Spark with Avro, Kryo and Parquet

5.4k views Asked by At

I'm struggling to understand what exactly Avro, Kryo and Parquet do in the context of Spark. They all are related to serialization but I've seen them used together so they can't be doing the same thing.

Parquet describes its self as a columnar storage format and I kind of get that but when I'm saving a parquet file can Arvo or Kryo have anything to do with it? Or are they only relevant during the spark job, ie. for sending objects over the network during a shuffle or spilling to disk? How do Arvo and Kryo differ and what happens when you use them together?

2

There are 2 answers

2
Dean Wampler On

This very good blog post explains the details for everything but Kryo.

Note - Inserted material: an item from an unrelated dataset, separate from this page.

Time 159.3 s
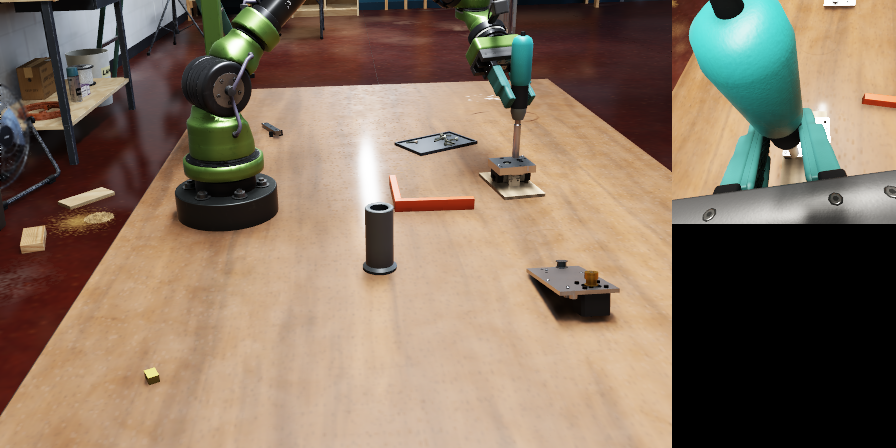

http://grepalex.com/2014/05/13/parquet-file-format-and-object-model/

Kryo would be used for fast serialization not involving permanent storage, such as shuffle data and cached data, in memory or on disk as temp files.

0
kostya On

Parquet works very well when you need to read only a few columns when querying your data. However if your schema has lots of columns (30+) and in your queries/jobs you need to read all of them then record based formats (like AVRO) will work better/faster.

Another limitation of Parquet is that it is essentially write-once format. So usually you need to collect data in some staging area and write it to a parquet file once a day (for example).

This is where you might want to use AVRO. E.g. you can collect AVRO-encoded records in a Kafka topic or local files and have a batch job that converts all of them to Parquet file at the end of the day. This is fairly easy to implement thanks to parquet-avro library that provides tools to convert between AVRO and Parquet formats automatically.

And of course you can use AVRO outside of Spark/BigData. It is fairly good serialization format similar to Google Protobuf or Apache Thrift.